Fotografisch sind die Magellanschen Wolken zunächst am besten mit einer Brennweite zwischen 50mm und 100mm zu belichten, so können sie zur Gänze abgebildet werden. Mit längerer Brennweite, also durchs Fernrohr, werden dann Details aus den beiden Zwerggalaxien zum Zielobjekt. Hier ist es erneut der Tarantelnebel, der zu den Klassikern am Südhimmel zählt, aber gar kein so einfaches Objekt darstellt. Und wie gesagt, schon einmal in der Gegend, darf 47 Tucanae nicht fehlen, auch wenn er nur zufällig in der Nähe der SMC steht.


Detail aus der Kleinen Magellanschen Wolke rund um NGC 395 und NGC 346. Aufgenommen am 28. 8. 2019. ASI 1600MMpro gekühlte CMOS Kamera an 8" Boren-Simon Astrograph f/4. LRGB, pro Kanal 7 x 4 Minuten. Bearbeitung: DeepSkyStacker - Photoshop - ACDSee. (Mit Mausklick vergrößern)


Detail aus der Großen Magellanschen Wolke: Der Tarantelnebel NGC 2070, leider in tiefer Lage und bei sehr schlechtem Seeing. Aufgenommen am 5. 9. 2019 am 12" Deltagraph f/3.3. ASI 1600MMpro gekühlte CMOS Kamera. LRGB, pro Kanal 9 x 2 Minuten. Bearbeitung: DeepSkyStacker - Photoshop - ACDSee. (Mit Mausklick vergrößern)

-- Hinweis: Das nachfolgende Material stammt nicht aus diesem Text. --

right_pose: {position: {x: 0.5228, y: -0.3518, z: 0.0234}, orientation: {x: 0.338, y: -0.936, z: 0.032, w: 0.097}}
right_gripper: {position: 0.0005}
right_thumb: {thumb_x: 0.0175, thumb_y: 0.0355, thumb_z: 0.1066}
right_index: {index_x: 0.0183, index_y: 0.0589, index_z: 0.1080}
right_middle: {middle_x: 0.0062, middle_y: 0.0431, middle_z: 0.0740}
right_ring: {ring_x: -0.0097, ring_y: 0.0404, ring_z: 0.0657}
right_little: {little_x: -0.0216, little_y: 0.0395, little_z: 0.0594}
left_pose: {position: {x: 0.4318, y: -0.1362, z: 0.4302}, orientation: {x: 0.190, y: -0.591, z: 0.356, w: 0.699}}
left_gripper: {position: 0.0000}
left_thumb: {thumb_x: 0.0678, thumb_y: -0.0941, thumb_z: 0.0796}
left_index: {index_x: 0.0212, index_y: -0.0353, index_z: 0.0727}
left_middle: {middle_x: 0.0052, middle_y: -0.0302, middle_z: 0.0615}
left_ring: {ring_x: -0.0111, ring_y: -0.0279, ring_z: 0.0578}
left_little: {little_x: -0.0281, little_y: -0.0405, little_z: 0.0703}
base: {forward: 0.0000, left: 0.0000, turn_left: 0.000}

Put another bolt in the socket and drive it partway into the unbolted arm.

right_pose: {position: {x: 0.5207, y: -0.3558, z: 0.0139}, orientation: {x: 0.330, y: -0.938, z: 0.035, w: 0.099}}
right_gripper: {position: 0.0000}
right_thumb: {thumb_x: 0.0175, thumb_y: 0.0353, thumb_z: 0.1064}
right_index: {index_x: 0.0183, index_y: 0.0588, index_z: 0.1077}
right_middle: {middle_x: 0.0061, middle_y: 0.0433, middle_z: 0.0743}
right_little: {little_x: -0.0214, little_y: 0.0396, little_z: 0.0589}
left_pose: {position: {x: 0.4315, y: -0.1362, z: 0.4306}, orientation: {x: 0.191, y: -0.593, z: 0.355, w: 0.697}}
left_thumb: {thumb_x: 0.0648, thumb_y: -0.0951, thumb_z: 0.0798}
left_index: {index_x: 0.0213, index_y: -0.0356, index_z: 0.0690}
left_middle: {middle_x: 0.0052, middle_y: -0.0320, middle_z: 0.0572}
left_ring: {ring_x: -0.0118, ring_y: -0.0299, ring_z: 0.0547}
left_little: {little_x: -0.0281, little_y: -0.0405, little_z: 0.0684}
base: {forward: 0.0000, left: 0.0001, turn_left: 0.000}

Der prachtvolle Kugelsternhaufen NGC 104 oder 47 Tucanae. Aufgenommen am 3. 9. 2019 am 12" Deltagraph f/3.3. ASI 1600MMpro gekühlte CMOS Kamera. LRGB, pro Kanal 10 x 1 Minute. Bearbeitung: DeepSkyStacker - Photoshop - ACDSee. (Mit Mausklick vergrößern)

So hat die "Große Leere" doch ihren Reiz. Und die beiden Magellanschen Wolken sind nicht die einzigen lohnenden Ziele in dieser scheinbar an Sehenswürdigkeiten so armen Gegend. Nahe dem galaktischen Südpol, im Sculptor und den benachbarten Gebieten, liegt eine bemerkenswerte Gruppe von Galaxien, die aufgrund ihrer "geringen" Entfernungen von 5 bis 12 Mio. Lichtjahren zu den hellsten und größten am Himmel zählen. Und dann ist da noch der Hellix-Nebel im Wassermann. Doch das sind schon wieder ganz andere Themen.